The outputBufferIndex still return -1

If I change timeoutUS from 10000 to -1, it never go to next line

I've searched for a week but still no luck T_T

Why dequeueOutputBuffer always return -1?

What is the problem of my code?

Could you properly optimize my code to work correctly?

Thanks for your help.

Edit#1

Thanks @mstorsjo guide me to Packetization and i found useful infomation

How to process raw UDP packets so that they can be decoded by a decoder filter in a directshow source filter

Then i edited my code below

if((data[12] & 0x1f) == 28){
   if((data[13] & 0x80) == 0x80){ //found start bit
      inputBufferIndex = decoder.dequeueInputBuffer(-1);
      if (inputBufferIndex >= 0){
         inputBuffer = inputBuffers[inputBufferIndex];
         inputBuffer.clear();
         byte result = (byte)((bytes[12] & 0xe0) + (bytes[13] & 0x1f));
         inputBuffer.put(new byte[] {0,0,1});
         inputBuffer.put(result);
         inputBuffer.put(data,14, data.length-14);
      }

   } else if((data[13] &0x40) == 0x40){ //found stop bit
      inputBuffer.put(data, 14, data.length -14);
      decoder.queueInputBuffer(inputBufferIndex, 0, data.length, 0, 0);
      bufferInfo = new MediaCodec.BufferInfo();
      outputBufferIndex = decoder.dequeueOutputBuffer(bufferInfo, 10000);

      switch(outputBufferIndex)
      {
         case MediaCodec.INFO_OUTPUT_BUFFERS_CHANGED:
            outputBuffers = decoder.getOutputBuffers();
            Log.w("sss", "Output Buffers Changed");
            break;
         case MediaCodec.INFO_OUTPUT_FORMAT_CHANGED:
            Log.w("sss", "Output Format Changed");
            MediaFormat newFormat = decoder.getOutputFormat();
            Log.i("sss","New format : " + newFormat);

            break;
         case MediaCodec.INFO_TRY_AGAIN_LATER:
            Log.w("sss", "Try Again Later");
            break;
         default:
            outputBuffer = outputBuffers[outputBufferIndex];
            outputBuffer.position(bufferInfo.offset);
            outputBuffer.limit(bufferInfo.offset + bufferInfo.size);
            decoder.releaseOutputBuffer(outputBufferIndex, true);

      }
   } else {
      inputBuffer.put(data, 14, data.length -14);
   }
 }

Now i can see some picture but most of screen is gray

What should i do next??

Thank you.

2

2 Answers

1
votes

You can't just discard the RTP header and pretend that the rest of the packet is a normal H264 frame - it isn't. See RFC 6184 for an explanation of the format used when H264 is packetized into RTP. You need to undo this packetization to bring the data back into a format that a normal decoder can handle. You can have a look at libavformat/rtpdec_h264.c in libav/ffmpeg for an example on how to do this.

0
votes

This might be late, but I can see two possible problems.

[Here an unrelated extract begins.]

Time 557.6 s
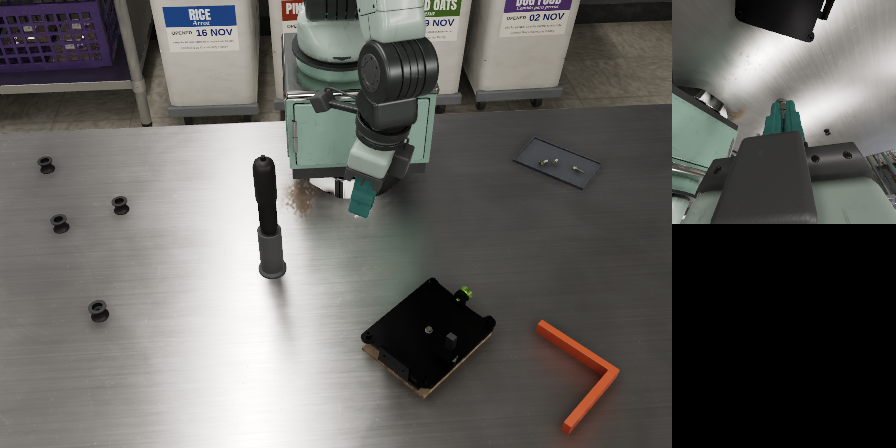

1) You're only looking at NAL units with NAL type 28 (FU-A), but ffmpeg is sending NAL units with type 1, 24 and 28. The type 24 NAL units can be ignored without risk, but the type 1 NAL units can not be ignored (they have NRI > 0).

2) The rtp stream will not necessarily arrive in the order they are sent. Thus it is possible for a frame to be reconstructed in the wrong order. To ensure the right order you would have to look at the timestamps in the rtp headers.

A good library I found that does this is Anroid Streaming Client. You would need to modify it slightly to use the correct csd-0/csd-1 in the MediaFormat and to have the output buffer to an arbitrary surface instead of one from a SurfaceView.